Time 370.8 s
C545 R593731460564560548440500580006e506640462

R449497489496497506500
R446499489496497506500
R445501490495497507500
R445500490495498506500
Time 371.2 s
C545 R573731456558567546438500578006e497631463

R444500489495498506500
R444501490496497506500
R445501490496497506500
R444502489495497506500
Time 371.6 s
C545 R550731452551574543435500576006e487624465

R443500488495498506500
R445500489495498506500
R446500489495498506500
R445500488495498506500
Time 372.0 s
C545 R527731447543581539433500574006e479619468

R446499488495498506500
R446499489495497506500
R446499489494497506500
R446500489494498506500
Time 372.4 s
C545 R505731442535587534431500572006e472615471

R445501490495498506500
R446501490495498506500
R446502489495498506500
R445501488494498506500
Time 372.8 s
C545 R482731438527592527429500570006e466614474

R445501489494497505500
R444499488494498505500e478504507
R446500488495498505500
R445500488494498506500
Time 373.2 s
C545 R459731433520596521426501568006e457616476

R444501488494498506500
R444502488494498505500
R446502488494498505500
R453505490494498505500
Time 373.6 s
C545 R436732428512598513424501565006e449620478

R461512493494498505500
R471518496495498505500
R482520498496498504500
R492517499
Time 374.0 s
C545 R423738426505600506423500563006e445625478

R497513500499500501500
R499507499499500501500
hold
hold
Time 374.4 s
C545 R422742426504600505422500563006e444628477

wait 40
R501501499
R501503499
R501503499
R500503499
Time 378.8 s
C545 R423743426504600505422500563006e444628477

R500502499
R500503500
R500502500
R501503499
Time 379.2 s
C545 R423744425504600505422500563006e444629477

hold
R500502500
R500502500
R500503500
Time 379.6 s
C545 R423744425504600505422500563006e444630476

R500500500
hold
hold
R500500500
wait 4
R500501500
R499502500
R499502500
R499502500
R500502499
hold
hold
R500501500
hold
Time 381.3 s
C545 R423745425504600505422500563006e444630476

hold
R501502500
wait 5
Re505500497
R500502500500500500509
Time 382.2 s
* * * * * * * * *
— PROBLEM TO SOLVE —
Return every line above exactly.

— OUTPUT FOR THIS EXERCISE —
Time 370.8 s
C545 R593731460564560548440500580006e506640462

R449497489496497506500
R446499489496497506500
R445501490495497507500
R445500490495498506500
Time 371.2 s
C545 R573731456558567546438500578006e497631463

R444500489495498506500
R444501490496497506500
R445501490496497506500
R444502489495497506500
Time 371.6 s
C545 R550731452551574543435500576006e487624465

R443500488495498506500
R445500489495498506500
R446500489495498506500
R445500488495498506500
Time 372.0 s
C545 R527731447543581539433500574006e479619468

R446499488495498506500
R446499489495497506500
R446499489494497506500
R446500489494498506500
Time 372.4 s
C545 R505731442535587534431500572006e472615471

R445501490495498506500
R446501490495498506500
R446502489495498506500
R445501488494498506500
Time 372.8 s
C545 R482731438527592527429500570006e466614474

R445501489494497505500
R444499488494498505500e478504507
R446500488495498505500
R445500488494498506500
Time 373.2 s
C545 R459731433520596521426501568006e457616476

R444501488494498506500
R444502488494498505500
R446502488494498505500
R453505490494498505500
Time 373.6 s
C545 R436732428512598513424501565006e449620478

R461512493494498505500
R471518496495498505500
R482520498496498504500
R492517499
Time 374.0 s
C545 R423738426505600506423500563006e445625478

R497513500499500501500
R499507499499500501500
hold
hold
Time 374.4 s
C545 R422742426504600505422500563006e444628477

wait 40
R501501499
R501503499
R501503499
R500503499
Time 378.8 s
C545 R423743426504600505422500563006e444628477

R500502499
R500503500
R500502500
R501503499
Time 379.2 s
C545 R423744425504600505422500563006e444629477

hold
R500502500
R500502500
R500503500
Time 379.6 s
C545 R423744425504600505422500563006e444630476

R500500500
hold
hold
R500500500
wait 4
R500501500
R499502500
R499502500
R499502500
R500502499
hold
hold
R500501500
hold
Time 381.3 s
C545 R423745425504600505422500563006e444630476

hold
R501502500
wait 5
Re505500497
R500502500500500500509
Time 382.2 s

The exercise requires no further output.